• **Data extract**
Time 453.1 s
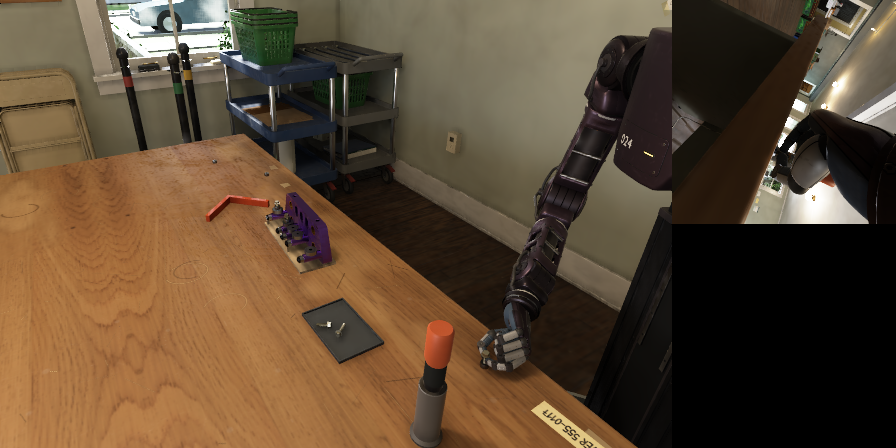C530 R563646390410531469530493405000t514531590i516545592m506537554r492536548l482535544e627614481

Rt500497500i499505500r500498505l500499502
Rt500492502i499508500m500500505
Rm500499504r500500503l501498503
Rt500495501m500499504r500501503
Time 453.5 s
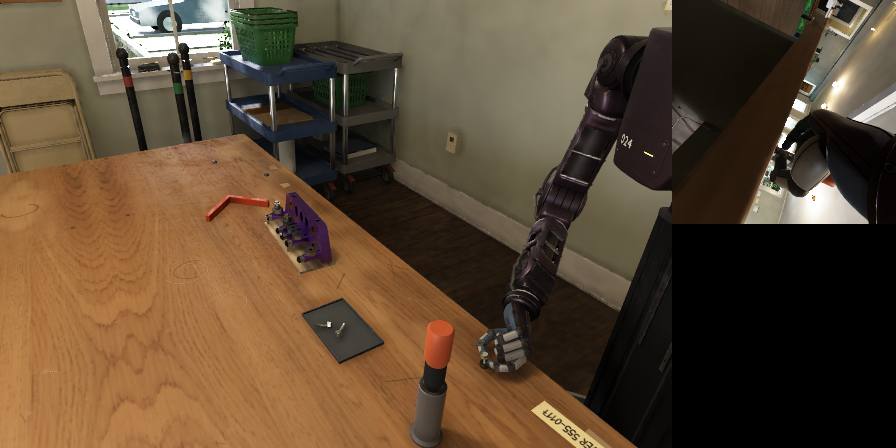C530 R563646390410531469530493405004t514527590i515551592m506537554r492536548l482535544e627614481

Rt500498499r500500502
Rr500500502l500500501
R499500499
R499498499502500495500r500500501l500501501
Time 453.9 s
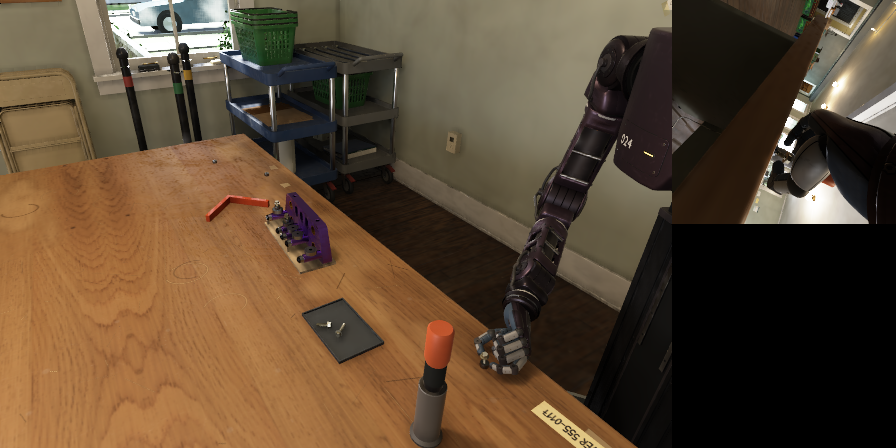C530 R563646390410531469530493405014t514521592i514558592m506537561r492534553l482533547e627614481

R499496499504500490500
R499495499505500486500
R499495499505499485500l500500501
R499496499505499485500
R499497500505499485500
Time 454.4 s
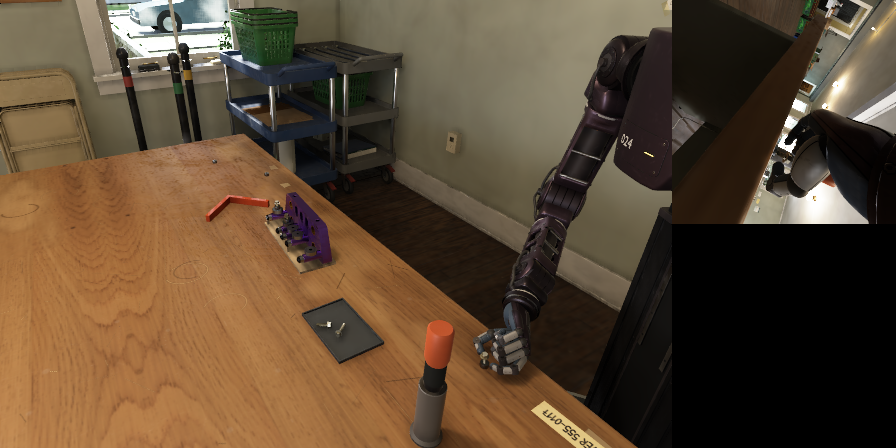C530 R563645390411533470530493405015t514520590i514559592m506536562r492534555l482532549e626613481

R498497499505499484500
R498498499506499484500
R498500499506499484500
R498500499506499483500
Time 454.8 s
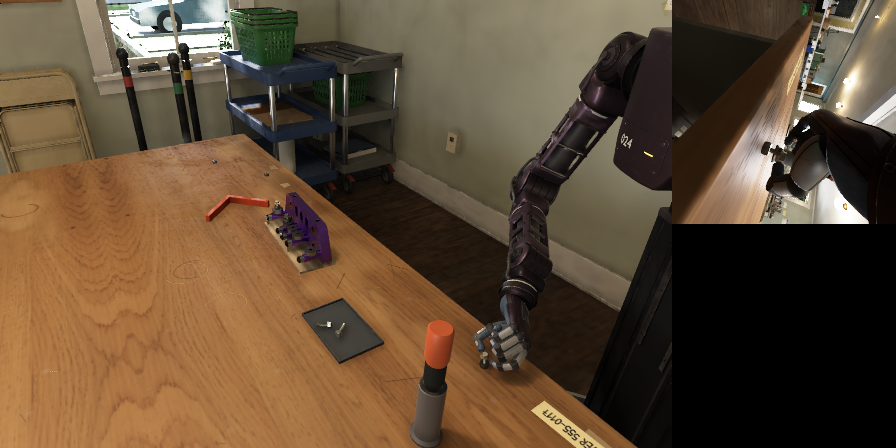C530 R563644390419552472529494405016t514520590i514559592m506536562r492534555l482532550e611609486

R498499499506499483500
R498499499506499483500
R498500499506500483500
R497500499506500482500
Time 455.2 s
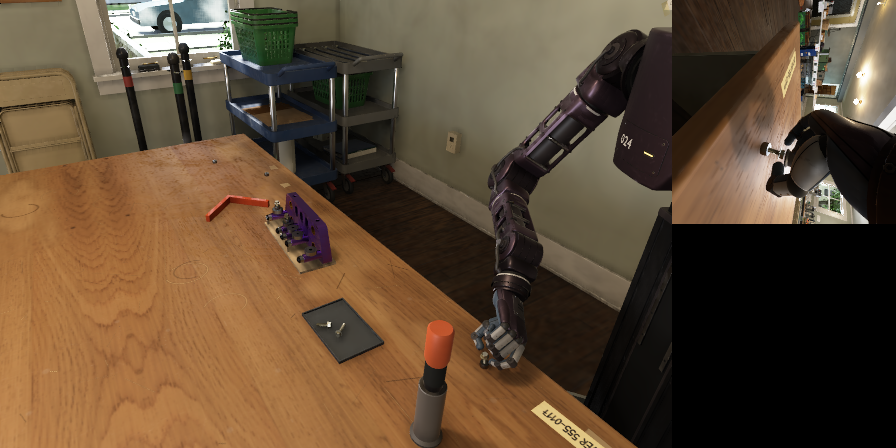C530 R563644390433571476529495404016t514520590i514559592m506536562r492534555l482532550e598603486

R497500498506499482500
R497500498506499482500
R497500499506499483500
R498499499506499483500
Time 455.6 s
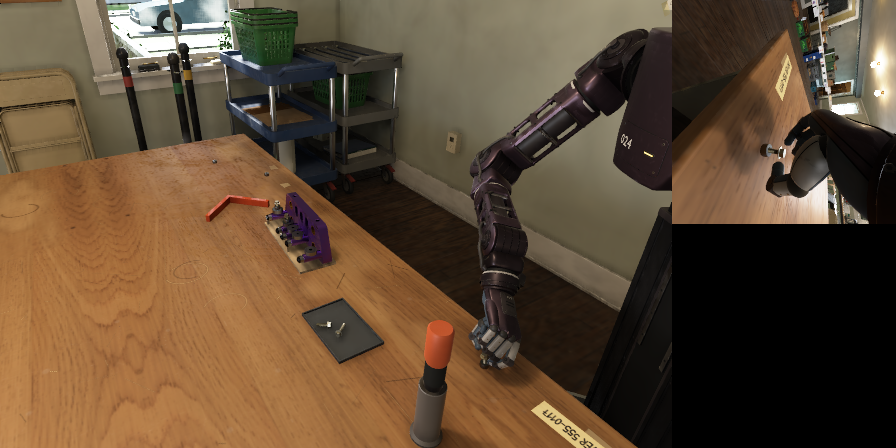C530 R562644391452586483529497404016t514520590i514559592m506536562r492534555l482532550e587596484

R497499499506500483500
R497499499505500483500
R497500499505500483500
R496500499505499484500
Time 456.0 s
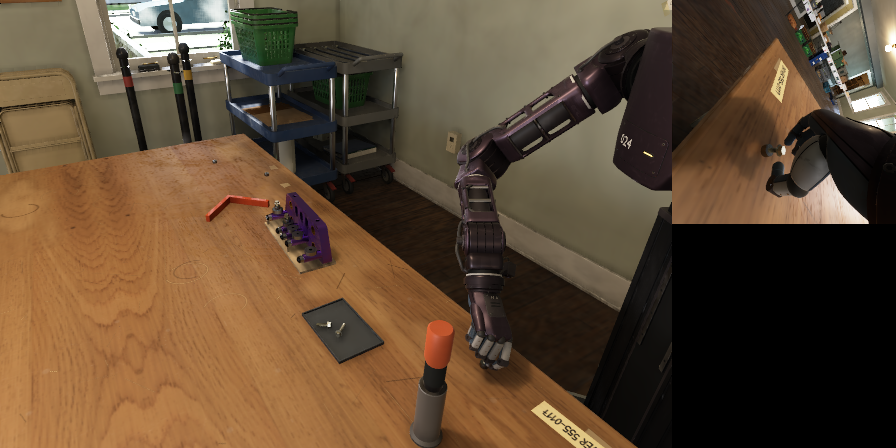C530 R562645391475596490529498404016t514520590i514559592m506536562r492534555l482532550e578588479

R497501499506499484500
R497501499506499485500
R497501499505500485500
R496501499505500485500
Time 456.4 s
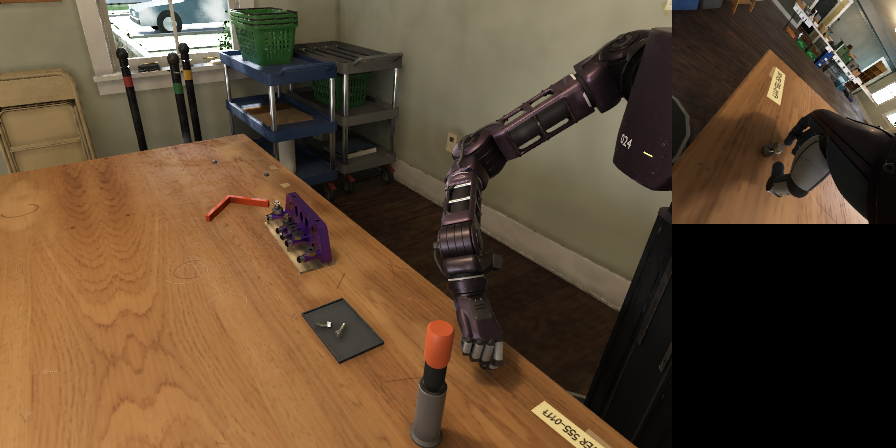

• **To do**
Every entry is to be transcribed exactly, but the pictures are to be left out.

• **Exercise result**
Time 453.1 s
C530 R563646390410531469530493405000t514531590i516545592m506537554r492536548l482535544e627614481

Rt500497500i499505500r500498505l500499502
Rt500492502i499508500m500500505
Rm500499504r500500503l501498503
Rt500495501m500499504r500501503
Time 453.5 s
C530 R563646390410531469530493405004t514527590i515551592m506537554r492536548l482535544e627614481

Rt500498499r500500502
Rr500500502l500500501
R499500499
R499498499502500495500r500500501l500501501
Time 453.9 s
C530 R563646390410531469530493405014t514521592i514558592m506537561r492534553l482533547e627614481

R499496499504500490500
R499495499505500486500
R499495499505499485500l500500501
R499496499505499485500
R499497500505499485500
Time 454.4 s
C530 R563645390411533470530493405015t514520590i514559592m506536562r492534555l482532549e626613481

R498497499505499484500
R498498499506499484500
R498500499506499484500
R498500499506499483500
Time 454.8 s
C530 R563644390419552472529494405016t514520590i514559592m506536562r492534555l482532550e611609486

R498499499506499483500
R498499499506499483500
R498500499506500483500
R497500499506500482500
Time 455.2 s
C530 R563644390433571476529495404016t514520590i514559592m506536562r492534555l482532550e598603486

R497500498506499482500
R497500498506499482500
R497500499506499483500
R498499499506499483500
Time 455.6 s
C530 R562644391452586483529497404016t514520590i514559592m506536562r492534555l482532550e587596484

R497499499506500483500
R497499499505500483500
R497500499505500483500
R496500499505499484500
Time 456.0 s
C530 R562645391475596490529498404016t514520590i514559592m506536562r492534555l482532550e578588479

R497501499506499484500
R497501499506499485500
R497501499505500485500
R496501499505500485500
Time 456.4 s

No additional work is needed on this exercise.